Contents


Preserving redundant VIOS configuration on production site with IBM Geographically Dispersed Resiliency solution

Retain redundant VIOS configuration during disaster recovery

Comments
1

What is IBM Geographically Dispersed Resiliency for Power Systems?

IBM® Geographically Dispersed Resiliency for Power Systems™ is an innovative disaster recovery (DR) solution announced in 2016, which provides a simplified and easy to deploy disaster recovery solution across two sites for virtual machines (VMs) running on IBM POWER7® or IBM POWER8® processor-based servers. Geographically Dispersed Resiliency is similar to VMware Site Recovery Manager and IBM GDPS® solutions for IBM z Systems®, and is part of the GDPS family of disaster recovery solutions.
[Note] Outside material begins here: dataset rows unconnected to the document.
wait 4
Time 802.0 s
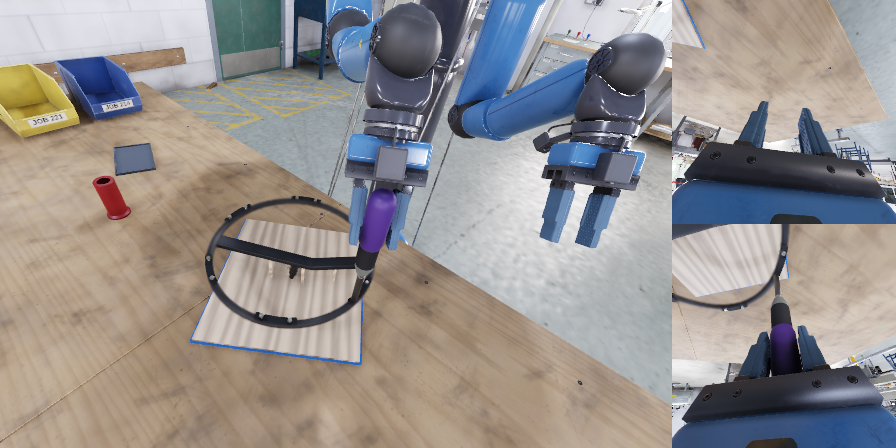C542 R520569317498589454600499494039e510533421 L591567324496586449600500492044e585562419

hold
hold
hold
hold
Because disaster recovery of applications and services is a key component to provide continuity for business, the IBM Geographically Dispersed Resiliency solution helps customers to have an automated DR process during a failure.

You can learn more about Geographically Disperse Resiliency for Power Systems at the following IBM developerWorks® wiki documents: Why GDR is the ideal DR solution for Power Systems and FAQ.

The controlling system (KSYS), is the fundamental component in the Geographically Dispersed Resiliency solution. The KSYS handles discovery, monitoring, notification, recovery, and verification aspects.

After the initial configuration is complete, the KSYS node discovers all the hosts that are managed by the Hardware Management Consoles (HMCs) in both active and the backup sites and displays the status. During discovery, the KSYS node monitors the discovery of all logical partitions (LPARs) or VMs in all the managed hosts within the selected site. The KSYS node collects the configuration information for each LPAR and displays the status. The KSYS node discovers the disks of each VM and checks whether the VMs are configured currently for the storage devices mirroring.

After the discovery of the site is complete, the KSYS node fetches information from the HMC to check whether the backup site is capable of hosting the VMs during a disaster. The KSYS node also verifies storage replication-related details.

The Geographically Dispersed Resiliency solution supports both planned and unplanned disaster recovery methods.

  • Planned DR: In a planned move, an administrator initiates a move when there is no disaster event and the resources in the production site can be shut down gracefully. These types of operations are initiated mainly to perform a DR test drill, to move from one site to another, or when one of the sites needs to be taken offline for maintenance. In a planned move, automatic cleanup will be taken care by the controller system called the KSYS node.
  • Unplanned DR: In an unplanned scenario, whenever there is a failure or natural disaster, the admin will be notified about the disaster event with failure. Based on the situation, the admin can initiate an unplanned move. During an unplanned move, all virtual machines will be shut down abruptly and cleanup of virtual machine on production site won't be handled by KSYS. In that case, the admin must clean up virtual machines manually.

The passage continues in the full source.